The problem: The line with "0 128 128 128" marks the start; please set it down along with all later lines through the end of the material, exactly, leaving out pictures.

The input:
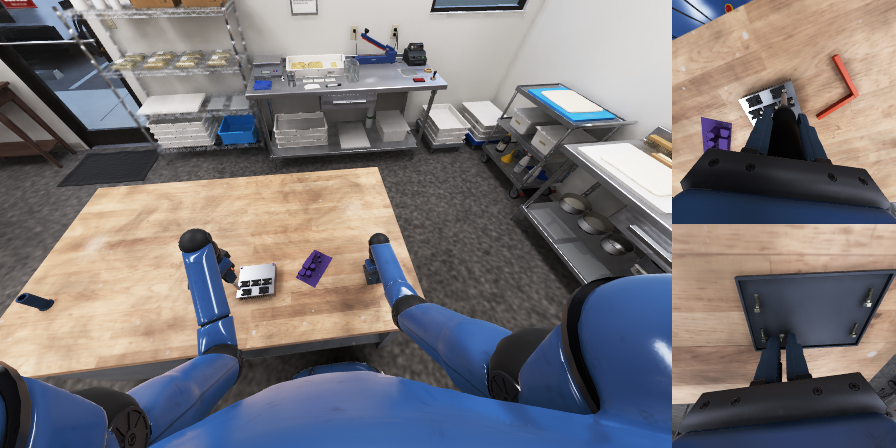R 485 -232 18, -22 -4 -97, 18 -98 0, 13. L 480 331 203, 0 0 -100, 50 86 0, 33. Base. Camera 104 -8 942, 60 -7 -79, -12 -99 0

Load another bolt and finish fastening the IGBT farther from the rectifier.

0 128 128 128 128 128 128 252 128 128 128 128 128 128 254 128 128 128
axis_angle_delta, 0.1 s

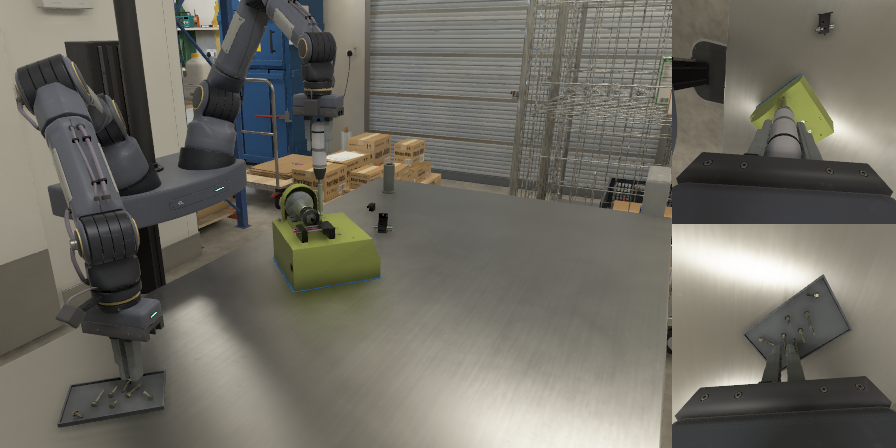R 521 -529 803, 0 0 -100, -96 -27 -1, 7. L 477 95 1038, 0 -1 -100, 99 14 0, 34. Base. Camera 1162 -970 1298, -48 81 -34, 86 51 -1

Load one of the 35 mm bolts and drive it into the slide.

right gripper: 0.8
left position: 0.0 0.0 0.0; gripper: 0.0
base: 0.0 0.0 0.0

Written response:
0 128 128 128 128 128 128 252 128 128 128 128 128 128 254 128 128 128
axis_angle_delta, 0.1 s

R 521 -529 803, 0 0 -100, -96 -27 -1, 7. L 477 95 1038, 0 -1 -100, 99 14 0, 34. Base. Camera 1162 -970 1298, -48 81 -34, 86 51 -1

Load one of the 35 mm bolts and drive it into the slide.

right gripper: 0.8
left position: 0.0 0.0 0.0; gripper: 0.0
base: 0.0 0.0 0.0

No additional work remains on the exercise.